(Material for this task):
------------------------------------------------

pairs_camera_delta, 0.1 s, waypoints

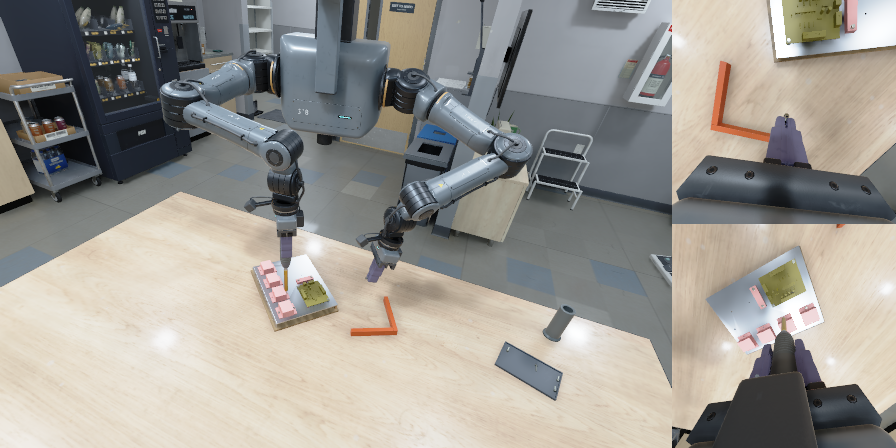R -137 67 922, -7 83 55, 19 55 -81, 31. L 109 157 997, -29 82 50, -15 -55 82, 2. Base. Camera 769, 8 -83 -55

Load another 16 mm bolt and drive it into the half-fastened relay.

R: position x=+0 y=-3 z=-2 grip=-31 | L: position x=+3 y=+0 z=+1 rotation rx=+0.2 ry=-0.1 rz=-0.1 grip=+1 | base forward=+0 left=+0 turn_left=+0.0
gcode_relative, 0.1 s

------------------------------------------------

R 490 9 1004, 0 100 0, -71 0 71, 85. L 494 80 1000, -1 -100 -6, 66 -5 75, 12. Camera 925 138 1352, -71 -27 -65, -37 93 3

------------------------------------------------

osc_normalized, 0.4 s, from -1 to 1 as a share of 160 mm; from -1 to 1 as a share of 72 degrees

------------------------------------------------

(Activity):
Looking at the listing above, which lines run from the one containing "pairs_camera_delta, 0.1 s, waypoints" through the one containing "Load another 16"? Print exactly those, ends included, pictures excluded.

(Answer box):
pairs_camera_delta, 0.1 s, waypoints

R -137 67 922, -7 83 55, 19 55 -81, 31. L 109 157 997, -29 82 50, -15 -55 82, 2. Base. Camera 769, 8 -83 -55

Load another 16 mm bolt and drive it into the half-fastened relay.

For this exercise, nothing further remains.